El campo malagueño envejece

El campo malagueño envejece

Apenas el 10 por ciento de los agricultores y ganaderos malagueños solicitantes de la PAC tienen menos de 40 años

AGUSTÍN PELÁEZ

La agricultura constituye una de las principales fuentes de empleo en gran parte de los municipios en Málaga y en Andalucía. A pesar de ello, el campo y la ganadería tienen un grave problema: el envejecimiento de la población activa y la falta de relevo generacional al frente de las explotaciones. Según datos de la Consejería de Agricultura, Pesca y Desarrollo Sostenible de la Junta de Andalucía, el 25% de los titulares de las explotaciones agrarias en la comunidad andaluza tienen 65 o más años de edad, el 63% pertenecen a titulares con edades comprendidas entre los 41 y los 65 años y únicamente el 12% tiene menos de 40 años. Si se toma como base el Estadio sobre la Edad y sexo de las Personas Solicitantes de las Ayudas Directas y Desarrollo Rural de la Campaña 2017 en la Comunidad Autónoma de Andalucía, apenas un 10,1% de los solicitantes tienen menos de 40 años mientras que más del 72% del conjunto de personas solicitantes de la PAC superan los 50 años de edad.

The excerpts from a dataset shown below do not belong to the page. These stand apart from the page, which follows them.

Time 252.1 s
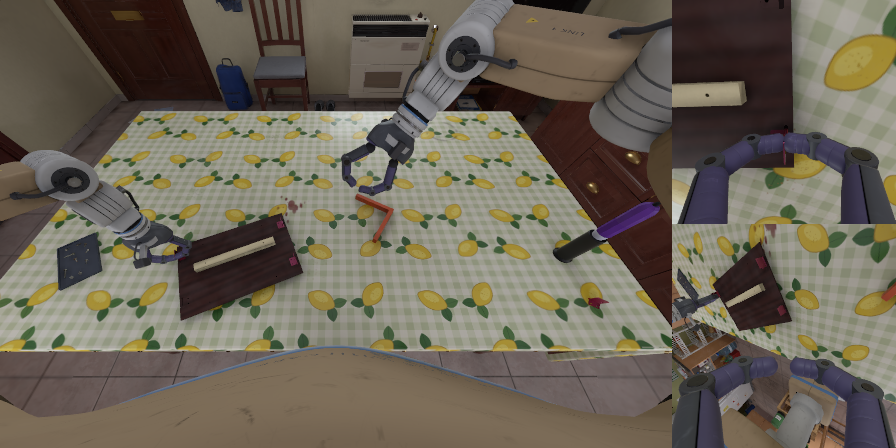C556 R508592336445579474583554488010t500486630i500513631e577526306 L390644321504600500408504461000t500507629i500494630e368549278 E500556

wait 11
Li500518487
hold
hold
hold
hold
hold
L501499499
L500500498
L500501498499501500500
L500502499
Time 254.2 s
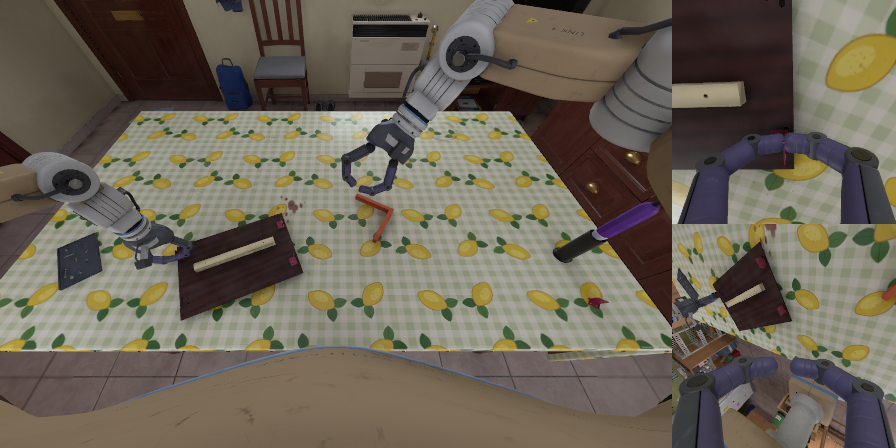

A nivel provincial es Huelva la provincia donde se registra un mayor envejecimiento en el sector agrario, encontrándose más de un 45% de las personas solicitantes en el estrato de edad igual o superior a los 65 años.

Las personas de edad inferior o igual a 40 años tienen un grado de participación en todas las provincias en torno al 9-10%. No obstante, las provincias de Almería, Cádiz y Córdoba superan ligeramente la media con una intervención de personas jóvenes del 11,0%, 10,9% y 10,7% respectivamente. Málaga, según este estudio, apenas llega al 10%. Las mujeres de edad superior o igual a 65 años suponen un 42% del total de personas de ese estrato.

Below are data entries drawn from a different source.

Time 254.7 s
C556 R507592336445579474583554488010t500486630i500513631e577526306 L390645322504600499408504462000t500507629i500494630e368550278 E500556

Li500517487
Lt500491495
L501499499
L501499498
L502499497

Los datos no son esperanzadores. Muchos de los jóvenes de los pueblos malagueños del interior, más vinculados al mundo rural, prefieren dedicarse a cualquier actividad antes que al campo. «Casi todos mis conocidos han preferidos estudiar algo y dedicarse a otra cosa», señala Ignacio Córdoba, un joven ganadero de apenas 22 años que lleva tres años luchando contra viento y marea e inundado en un mar de papeles y burocracia que nunca cesa a a hora de acceder a cualquier ayuda pública.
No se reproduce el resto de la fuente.